I’ve been reading about assemblage theory in the context of software studies (Galloway & Thacker, 2007 ; Kitchin & Lauriault, 2014) and materiality more generally (Law, 2009).

How does this focus on desire work in this piece about EDGI? On the one hand, EDGI is quite focused on the damage that the Trump Administration poses to the environment. Trump and Pruitt’s arrogant dismissal of climate change, and US withdrawal from the Paris Agreement represents a dangerous departure from engagement in pressing world issues. But EDGI are also working on new forms of organizational collaboration, and experimenting with new architectures for data on the web, that respond to the Trump election, but more profoundly move us forward into thinking about how to manage data in a distributed setting without the single-points-of-failure that structure so much of the web we have at the moment. EDGI is not so much a formal organization or project as much as it is a set of collaborations and shared affinities–desires for new modes of sharing and living together.

Finally, this piece by Tuck is of interest to me because of my own participation in the Documenting the Now project. We started out the project with the goal of documenting the damage that occurred when a police officer, Darren Wilson used his gun to kill teenager Michael Brown in Ferguson, Missouri. We started it to bring archival attention to the Black Lives Matter movement, that played out so significantly in social media, and in the streets of cities and towns across the United States and around the world.

Black Lives Matter’s focus on police violence is, by necessity, about damage.
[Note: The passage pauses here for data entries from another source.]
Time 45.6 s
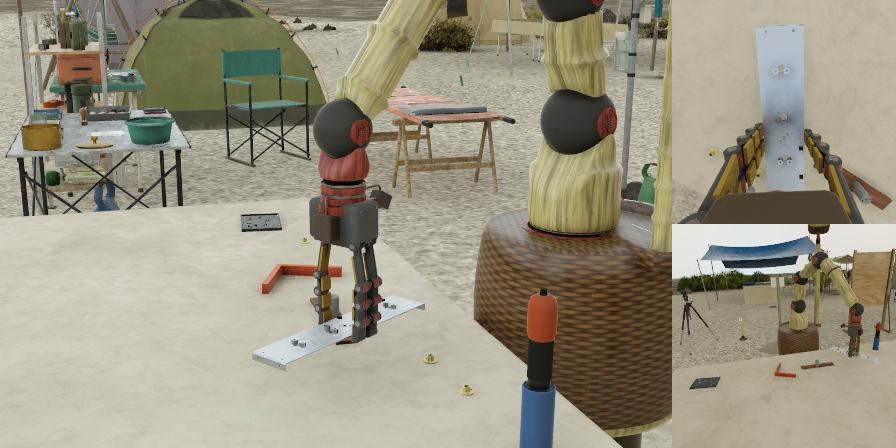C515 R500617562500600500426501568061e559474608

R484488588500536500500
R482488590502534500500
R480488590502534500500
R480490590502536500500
Damage has happened and is happening. Damage has been denied. Damage must be acknowledged, and repaired. But damage is not the whole story for Black Lives Matter. As we progressed in the Documenting the Now project, and met with activists in Ferguson we learned that our specific challenge was to document the actual complex lived experiences of the people involved. Their activism was not a simple and static thing that lends itself to traditional archival representation. The archive represented opportunities to be remembered, but also posed as a risk for being remembered frozen in a particular moment in time.

Most of all, it became apparent that the story of the activism in Ferguson was a story about desire that the activists had for each other, and for a way of living together in a community that celebrates love and respect for differences, and survival. If you are interested in listening the two meetings with activists are available online. You can also see this theme of desire at work in the Whose Streets documentary about Ferguson.

References

Deleuze, G., & Guattari, F. (1987). A thousand plateaus: Capitalism and schizophrenia. Bloomsbury Publishing.
Galloway, A. R., & Thacker, E. (2007). The exploit: A theory of networks. U of Minnesota Press.
Kitchin, R., & Lauriault, T. P. (2014). Towards critical data studies: Charting and unpacking data assemblages and their work (No. The Programmable City Working Paper 2). The Programmable City Working Paper 2 / The Programmable City. Retrieved from https://papers.ssrn.com/sol3/papers.cfm?abstract _id=2474112
Law, J. (2009). The new Blackwell companion to social theory. In B. S. Turner (Ed.) (pp. 141–158). Oxford: Wiley-Blackwell.
Punzalan, R. L., & Caswell, M. (2016). Critical directions for archival approaches to social justice. Library Quarterly, 86(1), 25–42. Retrieved from https://www.journals.uchicago.edu/doi/abs/10.1086/684145
Tuck, E. (2009). Suspending damage: A letter to communities. Harvard Educational Review, 79(3), 409–428.